The total vapor pressure of the mixture (Ptotal) is given as 0.35 atm.
The mole fraction of component A (XA) is 0.25, and its pure liquid vapor pressure (PoA) is 0.30 atm.
The mole fraction of component B (XB) is 0.50, and its pure liquid vapor pressure (PoB) is 0.40 atm.

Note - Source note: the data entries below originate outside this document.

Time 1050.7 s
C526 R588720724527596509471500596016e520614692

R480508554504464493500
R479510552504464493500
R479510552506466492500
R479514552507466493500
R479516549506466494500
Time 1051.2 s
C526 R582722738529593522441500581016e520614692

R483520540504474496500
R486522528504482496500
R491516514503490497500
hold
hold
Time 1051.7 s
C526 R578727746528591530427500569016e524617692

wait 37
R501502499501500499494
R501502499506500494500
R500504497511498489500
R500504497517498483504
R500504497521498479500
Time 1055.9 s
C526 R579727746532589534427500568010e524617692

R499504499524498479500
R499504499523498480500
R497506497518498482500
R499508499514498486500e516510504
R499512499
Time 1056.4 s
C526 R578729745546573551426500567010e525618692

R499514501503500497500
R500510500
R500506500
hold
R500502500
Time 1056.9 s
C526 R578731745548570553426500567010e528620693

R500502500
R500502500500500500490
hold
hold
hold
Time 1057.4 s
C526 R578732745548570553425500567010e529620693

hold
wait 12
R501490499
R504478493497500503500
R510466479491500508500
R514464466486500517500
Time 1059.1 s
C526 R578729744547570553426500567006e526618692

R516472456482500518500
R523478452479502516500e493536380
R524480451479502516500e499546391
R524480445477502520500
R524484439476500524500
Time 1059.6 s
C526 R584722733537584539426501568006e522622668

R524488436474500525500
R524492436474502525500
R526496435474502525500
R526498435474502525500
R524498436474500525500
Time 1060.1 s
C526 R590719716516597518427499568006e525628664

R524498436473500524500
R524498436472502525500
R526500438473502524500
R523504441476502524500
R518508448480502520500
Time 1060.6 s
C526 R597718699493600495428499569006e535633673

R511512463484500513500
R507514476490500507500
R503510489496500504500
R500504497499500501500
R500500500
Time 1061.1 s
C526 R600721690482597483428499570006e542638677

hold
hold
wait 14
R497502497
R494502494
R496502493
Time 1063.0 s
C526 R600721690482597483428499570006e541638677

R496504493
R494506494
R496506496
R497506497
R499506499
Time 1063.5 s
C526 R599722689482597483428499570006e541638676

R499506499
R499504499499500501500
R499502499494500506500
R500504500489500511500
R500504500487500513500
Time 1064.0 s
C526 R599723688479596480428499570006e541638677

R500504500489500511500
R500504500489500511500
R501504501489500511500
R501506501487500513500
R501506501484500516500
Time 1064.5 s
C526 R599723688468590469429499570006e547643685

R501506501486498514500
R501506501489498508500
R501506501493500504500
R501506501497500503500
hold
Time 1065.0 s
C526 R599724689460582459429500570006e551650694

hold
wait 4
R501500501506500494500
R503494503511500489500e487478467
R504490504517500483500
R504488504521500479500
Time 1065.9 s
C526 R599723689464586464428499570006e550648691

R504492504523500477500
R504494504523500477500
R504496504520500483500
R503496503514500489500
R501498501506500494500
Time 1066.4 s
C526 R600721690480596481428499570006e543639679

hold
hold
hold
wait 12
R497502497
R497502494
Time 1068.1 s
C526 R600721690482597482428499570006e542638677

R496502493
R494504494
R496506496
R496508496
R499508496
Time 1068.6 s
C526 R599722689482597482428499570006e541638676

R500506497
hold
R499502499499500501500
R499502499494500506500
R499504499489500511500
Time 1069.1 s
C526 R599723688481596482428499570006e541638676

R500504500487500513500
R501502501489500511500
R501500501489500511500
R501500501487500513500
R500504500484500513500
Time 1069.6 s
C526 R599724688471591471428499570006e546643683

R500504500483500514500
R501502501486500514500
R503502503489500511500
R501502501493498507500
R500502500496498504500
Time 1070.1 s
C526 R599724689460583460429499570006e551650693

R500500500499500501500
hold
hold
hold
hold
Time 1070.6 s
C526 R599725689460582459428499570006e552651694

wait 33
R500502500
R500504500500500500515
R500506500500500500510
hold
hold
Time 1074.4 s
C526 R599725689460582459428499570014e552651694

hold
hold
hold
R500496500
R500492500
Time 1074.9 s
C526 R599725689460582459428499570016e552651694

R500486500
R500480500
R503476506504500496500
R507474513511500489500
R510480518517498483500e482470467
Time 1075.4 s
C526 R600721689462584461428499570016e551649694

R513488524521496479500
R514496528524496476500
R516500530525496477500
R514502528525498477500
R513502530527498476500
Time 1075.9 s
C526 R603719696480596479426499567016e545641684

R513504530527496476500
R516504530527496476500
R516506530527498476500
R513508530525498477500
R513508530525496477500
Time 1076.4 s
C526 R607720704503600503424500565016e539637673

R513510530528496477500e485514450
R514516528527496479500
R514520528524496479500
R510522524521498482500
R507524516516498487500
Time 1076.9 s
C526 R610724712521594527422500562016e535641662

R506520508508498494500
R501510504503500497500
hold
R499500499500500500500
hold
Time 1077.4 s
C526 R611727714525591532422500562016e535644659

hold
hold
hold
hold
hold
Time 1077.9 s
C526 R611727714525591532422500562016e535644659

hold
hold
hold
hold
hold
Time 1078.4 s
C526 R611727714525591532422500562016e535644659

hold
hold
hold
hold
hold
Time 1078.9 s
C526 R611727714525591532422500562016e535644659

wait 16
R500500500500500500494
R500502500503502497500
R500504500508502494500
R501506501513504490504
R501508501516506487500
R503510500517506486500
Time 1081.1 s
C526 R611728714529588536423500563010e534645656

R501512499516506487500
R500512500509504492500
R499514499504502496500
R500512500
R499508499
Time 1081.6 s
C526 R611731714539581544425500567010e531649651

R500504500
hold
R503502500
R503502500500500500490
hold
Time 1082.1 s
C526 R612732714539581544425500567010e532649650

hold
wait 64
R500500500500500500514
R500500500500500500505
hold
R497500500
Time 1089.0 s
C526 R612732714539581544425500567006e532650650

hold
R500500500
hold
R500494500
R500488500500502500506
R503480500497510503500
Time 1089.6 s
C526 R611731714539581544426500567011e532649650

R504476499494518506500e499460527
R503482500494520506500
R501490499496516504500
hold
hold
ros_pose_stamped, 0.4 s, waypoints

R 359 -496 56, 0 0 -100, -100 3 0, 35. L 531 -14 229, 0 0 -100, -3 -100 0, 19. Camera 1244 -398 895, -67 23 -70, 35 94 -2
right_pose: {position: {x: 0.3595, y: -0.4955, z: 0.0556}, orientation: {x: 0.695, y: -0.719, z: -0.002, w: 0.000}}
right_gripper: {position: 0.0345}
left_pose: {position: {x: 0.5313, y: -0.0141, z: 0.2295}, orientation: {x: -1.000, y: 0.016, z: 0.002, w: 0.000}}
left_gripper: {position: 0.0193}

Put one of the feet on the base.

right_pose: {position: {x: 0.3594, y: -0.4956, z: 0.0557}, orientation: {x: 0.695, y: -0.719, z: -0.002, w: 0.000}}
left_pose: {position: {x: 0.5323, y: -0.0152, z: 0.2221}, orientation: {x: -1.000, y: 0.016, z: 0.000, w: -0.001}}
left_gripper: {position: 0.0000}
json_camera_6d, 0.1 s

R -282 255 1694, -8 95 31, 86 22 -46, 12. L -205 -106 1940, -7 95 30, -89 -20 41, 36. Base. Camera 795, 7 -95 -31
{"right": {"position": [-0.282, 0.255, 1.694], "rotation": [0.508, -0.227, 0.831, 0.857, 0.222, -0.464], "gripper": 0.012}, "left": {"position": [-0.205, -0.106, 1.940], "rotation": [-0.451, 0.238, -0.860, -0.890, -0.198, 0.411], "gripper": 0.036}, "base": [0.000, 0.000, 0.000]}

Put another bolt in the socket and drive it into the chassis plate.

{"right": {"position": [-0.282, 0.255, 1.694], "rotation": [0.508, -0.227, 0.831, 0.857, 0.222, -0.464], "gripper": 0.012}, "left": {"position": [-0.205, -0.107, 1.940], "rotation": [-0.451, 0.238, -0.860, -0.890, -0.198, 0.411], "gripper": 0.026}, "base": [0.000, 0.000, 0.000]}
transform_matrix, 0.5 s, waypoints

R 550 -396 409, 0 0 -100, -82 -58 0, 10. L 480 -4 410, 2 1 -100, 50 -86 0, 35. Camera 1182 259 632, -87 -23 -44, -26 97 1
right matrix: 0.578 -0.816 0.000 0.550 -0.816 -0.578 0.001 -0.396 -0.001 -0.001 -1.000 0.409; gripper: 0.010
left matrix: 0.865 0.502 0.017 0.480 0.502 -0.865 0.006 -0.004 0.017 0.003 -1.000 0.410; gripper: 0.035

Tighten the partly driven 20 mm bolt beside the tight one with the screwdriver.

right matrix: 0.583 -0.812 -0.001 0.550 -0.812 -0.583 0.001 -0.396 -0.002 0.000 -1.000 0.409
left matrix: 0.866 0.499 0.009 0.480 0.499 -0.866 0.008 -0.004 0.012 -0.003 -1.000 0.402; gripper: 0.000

The mole fraction of component C (XC) can be calculated by subtracting the sum of the mole fractions of A and B from 1:
XC = 1 - XA - XB
XC = 1 - 0.25 - 0.50
XC = 0.25
Now, we can use Raoult's law, which states that the vapor pressure of a component in a mixture is directly proportional to its mole fraction:
Ptotal = XA * PoA + XB * PoB + XC * PoC
Substituting the given values and solving for PoC:
0.35 = 0.25 * 0.30 + 0.50 * 0.40 + 0.25 * PoC
Simplifying the equation:
0.35 = 0.075 + 0.20 + 0.25 * PoC
Rearranging the equation:
0.35 - 0.075 - 0.20 = 0.25 * PoC
0.075 = 0.25 * PoC
Solving for PoC:
PoC = 0.075 / 0.25
PoC = 0.30 atm
Therefore, the vapor pressure of pure component C (PoC) at 25oC is 0.30 atm.